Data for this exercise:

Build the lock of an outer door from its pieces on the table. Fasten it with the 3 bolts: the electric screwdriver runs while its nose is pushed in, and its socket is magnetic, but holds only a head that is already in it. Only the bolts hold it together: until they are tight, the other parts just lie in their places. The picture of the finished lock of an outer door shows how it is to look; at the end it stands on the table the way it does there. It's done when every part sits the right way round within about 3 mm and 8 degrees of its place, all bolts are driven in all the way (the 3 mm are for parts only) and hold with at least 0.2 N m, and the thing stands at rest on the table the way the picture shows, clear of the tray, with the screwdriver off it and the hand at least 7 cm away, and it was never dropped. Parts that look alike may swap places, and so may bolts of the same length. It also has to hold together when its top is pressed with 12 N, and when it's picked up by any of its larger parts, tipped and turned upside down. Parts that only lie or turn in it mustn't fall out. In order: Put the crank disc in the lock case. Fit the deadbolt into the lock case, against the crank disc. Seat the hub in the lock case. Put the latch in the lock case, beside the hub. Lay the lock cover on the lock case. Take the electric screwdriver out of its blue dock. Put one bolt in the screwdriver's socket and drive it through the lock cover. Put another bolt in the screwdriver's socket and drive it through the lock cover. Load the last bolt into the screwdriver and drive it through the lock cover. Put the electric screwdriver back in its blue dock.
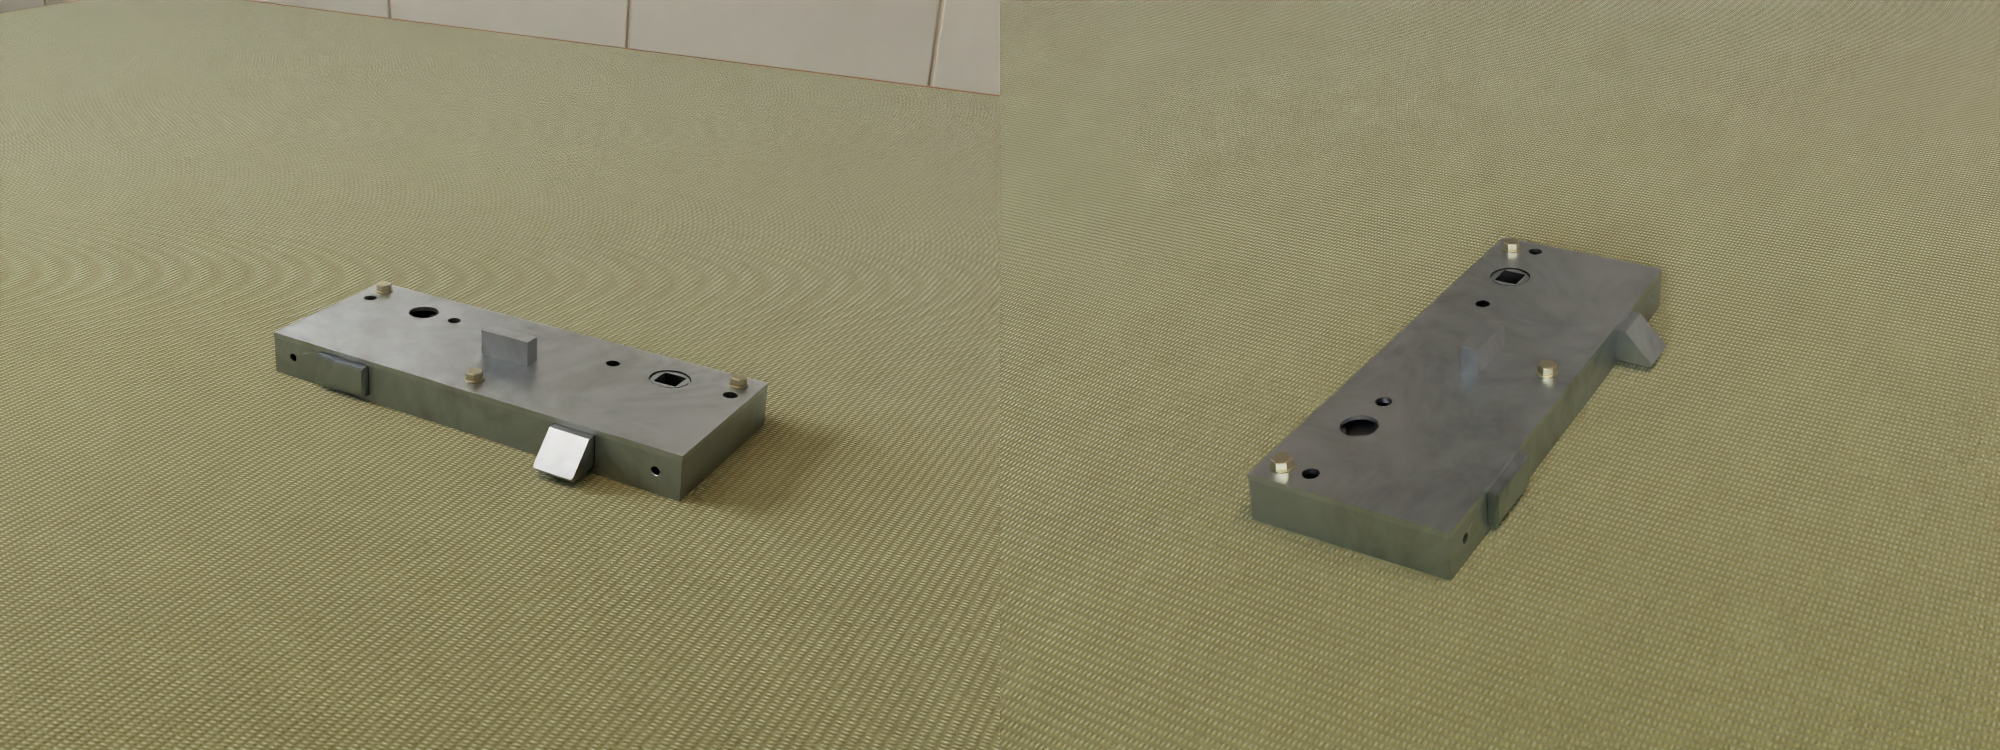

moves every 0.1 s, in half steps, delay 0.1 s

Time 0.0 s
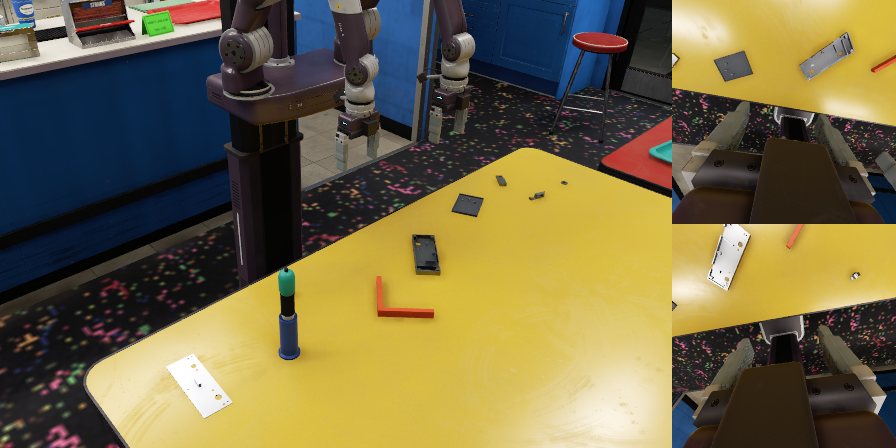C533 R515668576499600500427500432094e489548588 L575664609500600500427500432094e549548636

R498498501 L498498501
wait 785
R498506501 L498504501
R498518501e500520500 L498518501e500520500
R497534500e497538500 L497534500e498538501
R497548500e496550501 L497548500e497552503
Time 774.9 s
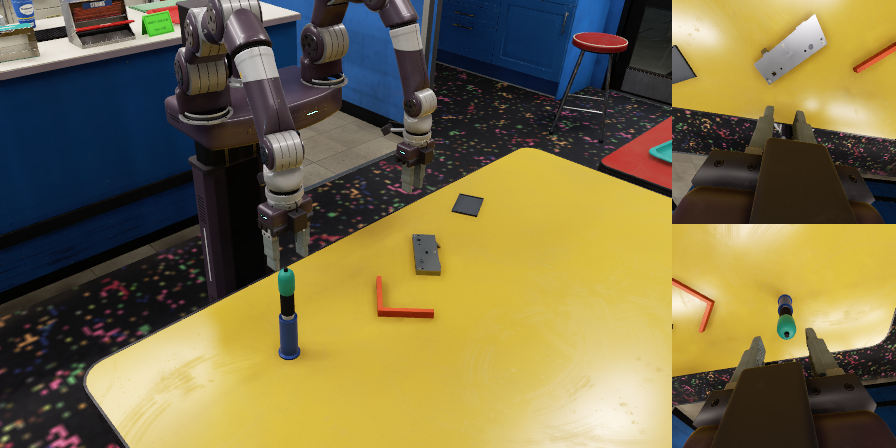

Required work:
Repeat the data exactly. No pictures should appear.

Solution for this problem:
Build the lock of an outer door from its pieces on the table. Fasten it with the 3 bolts: the electric screwdriver runs while its nose is pushed in, and its socket is magnetic, but holds only a head that is already in it. Only the bolts hold it together: until they are tight, the other parts just lie in their places. The picture of the finished lock of an outer door shows how it is to look; at the end it stands on the table the way it does there. It's done when every part sits the right way round within about 3 mm and 8 degrees of its place, all bolts are driven in all the way (the 3 mm are for parts only) and hold with at least 0.2 N m, and the thing stands at rest on the table the way the picture shows, clear of the tray, with the screwdriver off it and the hand at least 7 cm away, and it was never dropped. Parts that look alike may swap places, and so may bolts of the same length. It also has to hold together when its top is pressed with 12 N, and when it's picked up by any of its larger parts, tipped and turned upside down. Parts that only lie or turn in it mustn't fall out. In order: Put the crank disc in the lock case. Fit the deadbolt into the lock case, against the crank disc. Seat the hub in the lock case. Put the latch in the lock case, beside the hub. Lay the lock cover on the lock case. Take the electric screwdriver out of its blue dock. Put one bolt in the screwdriver's socket and drive it through the lock cover. Put another bolt in the screwdriver's socket and drive it through the lock cover. Load the last bolt into the screwdriver and drive it through the lock cover. Put the electric screwdriver back in its blue dock.

moves every 0.1 s, in half steps, delay 0.1 s

Time 0.0 s
C533 R515668576499600500427500432094e489548588 L575664609500600500427500432094e549548636

R498498501 L498498501
wait 785
R498506501 L498504501
R498518501e500520500 L498518501e500520500
R497534500e497538500 L497534500e498538501
R497548500e496550501 L497548500e497552503
Time 774.9 s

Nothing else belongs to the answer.